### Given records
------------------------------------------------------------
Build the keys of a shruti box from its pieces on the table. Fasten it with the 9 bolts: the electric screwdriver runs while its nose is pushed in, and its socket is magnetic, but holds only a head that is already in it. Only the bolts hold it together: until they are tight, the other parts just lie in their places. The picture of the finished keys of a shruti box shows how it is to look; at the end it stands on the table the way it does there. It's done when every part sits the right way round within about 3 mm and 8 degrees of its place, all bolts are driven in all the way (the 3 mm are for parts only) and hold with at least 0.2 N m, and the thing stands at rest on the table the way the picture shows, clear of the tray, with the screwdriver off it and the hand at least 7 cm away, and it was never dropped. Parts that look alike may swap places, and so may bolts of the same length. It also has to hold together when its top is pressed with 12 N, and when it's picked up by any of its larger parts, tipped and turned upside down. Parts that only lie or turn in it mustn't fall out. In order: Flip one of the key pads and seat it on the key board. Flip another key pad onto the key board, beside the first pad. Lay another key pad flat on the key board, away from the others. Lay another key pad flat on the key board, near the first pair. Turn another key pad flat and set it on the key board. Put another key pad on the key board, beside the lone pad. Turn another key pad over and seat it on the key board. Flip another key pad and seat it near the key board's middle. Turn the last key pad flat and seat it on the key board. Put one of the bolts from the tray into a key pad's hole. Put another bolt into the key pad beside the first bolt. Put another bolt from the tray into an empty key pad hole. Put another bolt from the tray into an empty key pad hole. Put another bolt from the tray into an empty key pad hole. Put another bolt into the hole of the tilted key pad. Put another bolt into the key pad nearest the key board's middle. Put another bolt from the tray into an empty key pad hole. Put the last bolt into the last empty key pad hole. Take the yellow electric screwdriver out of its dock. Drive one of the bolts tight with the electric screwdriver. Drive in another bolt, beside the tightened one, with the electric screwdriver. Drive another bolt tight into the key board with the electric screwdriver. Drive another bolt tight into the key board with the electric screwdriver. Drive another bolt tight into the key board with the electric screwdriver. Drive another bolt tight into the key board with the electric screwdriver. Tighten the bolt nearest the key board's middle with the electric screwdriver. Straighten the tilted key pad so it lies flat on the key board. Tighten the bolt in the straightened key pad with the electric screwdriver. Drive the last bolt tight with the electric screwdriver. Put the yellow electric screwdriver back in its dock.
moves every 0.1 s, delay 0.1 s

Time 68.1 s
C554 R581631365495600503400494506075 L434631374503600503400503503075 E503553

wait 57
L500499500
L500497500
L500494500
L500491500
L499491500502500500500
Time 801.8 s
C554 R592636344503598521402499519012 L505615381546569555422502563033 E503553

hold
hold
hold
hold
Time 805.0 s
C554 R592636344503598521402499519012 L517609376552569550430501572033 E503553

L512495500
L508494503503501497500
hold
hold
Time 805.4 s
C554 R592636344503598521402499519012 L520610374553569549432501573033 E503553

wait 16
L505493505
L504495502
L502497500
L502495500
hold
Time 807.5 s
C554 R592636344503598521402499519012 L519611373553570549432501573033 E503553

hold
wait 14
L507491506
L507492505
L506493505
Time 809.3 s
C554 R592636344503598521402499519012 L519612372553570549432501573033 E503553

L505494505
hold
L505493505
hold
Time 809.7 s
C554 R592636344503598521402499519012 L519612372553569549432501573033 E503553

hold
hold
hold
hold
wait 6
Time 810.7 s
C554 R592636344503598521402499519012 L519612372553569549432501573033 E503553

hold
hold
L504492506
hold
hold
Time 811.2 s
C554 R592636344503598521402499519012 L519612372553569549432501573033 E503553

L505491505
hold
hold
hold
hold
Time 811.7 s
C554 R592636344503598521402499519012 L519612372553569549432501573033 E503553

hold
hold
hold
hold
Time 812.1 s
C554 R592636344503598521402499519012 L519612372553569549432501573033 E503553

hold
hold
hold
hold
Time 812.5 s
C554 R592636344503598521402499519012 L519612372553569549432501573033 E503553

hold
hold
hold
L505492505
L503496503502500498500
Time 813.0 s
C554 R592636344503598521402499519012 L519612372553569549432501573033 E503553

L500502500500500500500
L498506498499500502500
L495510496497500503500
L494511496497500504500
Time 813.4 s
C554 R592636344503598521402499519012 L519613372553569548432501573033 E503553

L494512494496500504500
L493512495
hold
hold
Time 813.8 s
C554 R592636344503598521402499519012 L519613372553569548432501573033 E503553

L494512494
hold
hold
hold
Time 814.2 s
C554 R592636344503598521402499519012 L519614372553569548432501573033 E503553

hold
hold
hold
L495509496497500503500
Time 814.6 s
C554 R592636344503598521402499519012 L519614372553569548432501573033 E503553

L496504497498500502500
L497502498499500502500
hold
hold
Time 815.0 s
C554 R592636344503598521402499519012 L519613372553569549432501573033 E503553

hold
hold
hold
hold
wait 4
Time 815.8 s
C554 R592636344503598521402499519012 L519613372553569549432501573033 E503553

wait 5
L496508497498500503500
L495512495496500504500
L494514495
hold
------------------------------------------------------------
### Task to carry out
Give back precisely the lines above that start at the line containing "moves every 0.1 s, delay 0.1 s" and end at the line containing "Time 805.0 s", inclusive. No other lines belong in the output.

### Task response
moves every 0.1 s, delay 0.1 s

Time 68.1 s
C554 R581631365495600503400494506075 L434631374503600503400503503075 E503553

wait 57
L500499500
L500497500
L500494500
L500491500
L499491500502500500500
Time 801.8 s
C554 R592636344503598521402499519012 L505615381546569555422502563033 E503553

hold
hold
hold
hold
Time 805.0 s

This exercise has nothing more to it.